What security teams miss in email attacks
Email remains the most common entry point for attackers. This article examines how phishing, impersonation, and account takeover continue to drive email breaches and expose growing security gaps across industries.
Email blind spots are back to bite security teams
Email remains the primary entry point for compromise. Malware in email increased by more than 130% year over year. Scams rose by more than 30% and phishing increased by more than 20%. These categories continue to drive most of the operational impact that organizations experience, including account compromise and business disruption.
Email breaches are the silent killers of business growth
78% of organizations were hit by an email breach in the past 12 months. Phishing, impersonation, and account takeover continue to drive incidents that often lead to ransomware and data loss. Phishing and spear phishing were the most common breach types, followed by business email compromise and account takeover. These attacks often overlap. A single phishing email can expose credentials that attackers later use to impersonate staff, steal data, or spread malware across the network.
Cybercriminals are getting personal, and it’s working
For the sixth quarter in a row, the manufacturing sector remains the prime target for cybercriminals. In Q2 2025, manufacturers faced the highest volume of email-based attacks, 26% of all incidents, encompassing BEC, phishing, and malspam threats. Retail follows, accounting for 20% of attacks, with healthcare close behind at 19%, reflecting a consistent trend observed since last year and through Q1 2025.

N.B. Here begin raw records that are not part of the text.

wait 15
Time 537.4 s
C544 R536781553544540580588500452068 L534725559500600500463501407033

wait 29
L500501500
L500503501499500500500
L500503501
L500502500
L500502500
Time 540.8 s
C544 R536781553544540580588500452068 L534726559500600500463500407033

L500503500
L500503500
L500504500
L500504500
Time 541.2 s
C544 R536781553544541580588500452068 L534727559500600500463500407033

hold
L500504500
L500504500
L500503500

Email security risks healthcare IT can’t afford to ignore
Email remains one of the biggest security risks in healthcare. Outdated systems and frustrating tools often lead staff to bypass security measures, leaving patient data exposed.
Employees repeatedly fall for vendor email compromise attacks
In just 12 months, attackers attempted to steal more than $300 million via vendor email compromise (VEC), with 7% of engagements coming from employees who had engaged with a previous attack. Employees struggle to differentiate between legitimate messages and attacks, especially when those emails appear to come from a trusted vendor. Employees in the largest organizations, with workforces of 50,000 or more, had the highest rate of second-step engagement with VEC.

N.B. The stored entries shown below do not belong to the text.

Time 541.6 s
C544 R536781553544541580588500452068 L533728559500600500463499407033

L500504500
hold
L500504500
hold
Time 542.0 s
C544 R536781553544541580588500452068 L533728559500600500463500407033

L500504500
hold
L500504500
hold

Low-tech phishing attacks are gaining ground
Cybercriminals are taking the sentiment “work smarter, not harder” to a whole other level with callback phishing scams, a vector that wasn’t even part of the equation last year In Q1 2025, it accounts for 16% of phishing attempts. This is pertinent because link usage, which accounted for 75% of phishing attempts in Q1 2024, dropped by 42% in Q1 2025, making room for callbacks, which now account for nearly one in five attempts. Callback phishing is a social engineering attack where victims are tricked into calling a seemingly legitimate phone number through emails or texts to reveal sensitive information or download malware.

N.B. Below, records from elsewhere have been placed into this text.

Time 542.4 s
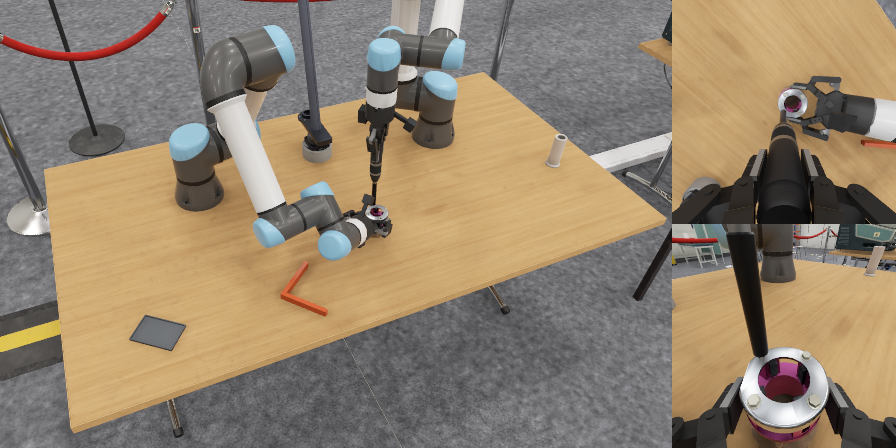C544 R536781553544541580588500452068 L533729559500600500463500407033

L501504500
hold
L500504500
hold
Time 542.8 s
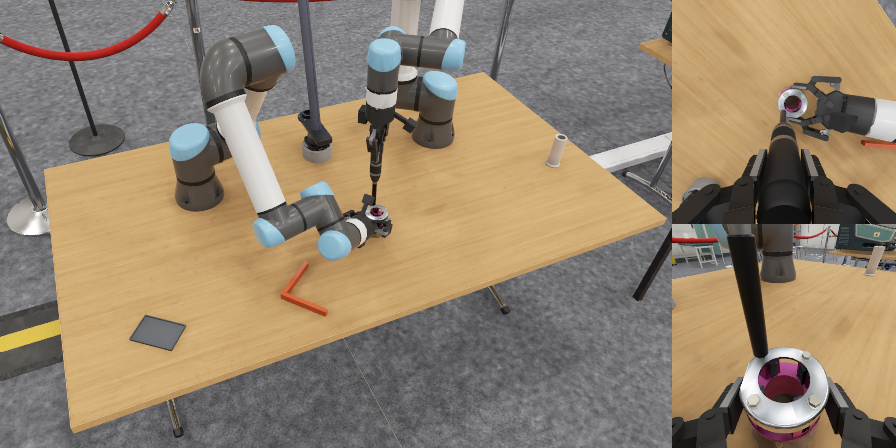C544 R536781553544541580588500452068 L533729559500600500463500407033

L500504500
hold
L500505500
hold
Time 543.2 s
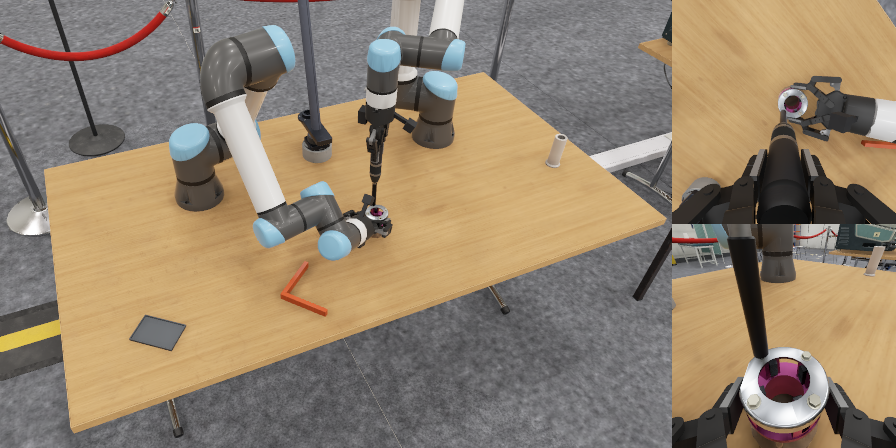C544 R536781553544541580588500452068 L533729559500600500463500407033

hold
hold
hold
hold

Only 1% of malicious emails that reach inboxes deliver malware
99% of email threats reaching corporate user inboxes in 2024 were response-based social engineering attacks or contained phishing links. Only 1% of malicious emails that reached user inboxes delivered malware. This shows that while common pre-delivery email defenses are effective at stopping malware, they are far less capable of blocking high risk threats like business email compromise and credential phishing.
Nine out of ten emails are spam
Now, more than ever, users can fall prey to word-perfect AI-created phishing campaigns, subtle BEC messages that sound remarkably like the sender, and highly convincing ploys from trusted vendors with legitimate-looking websites and clean domains. 9 out of 10 emails were categorised as spam – i.e., unsolicited, unwanted emails or those sent with malicious intent. Of the never-seen-before spam emails, 37% fell into the commercial, 32% into the scam, and 21% into the phishing categories of spam.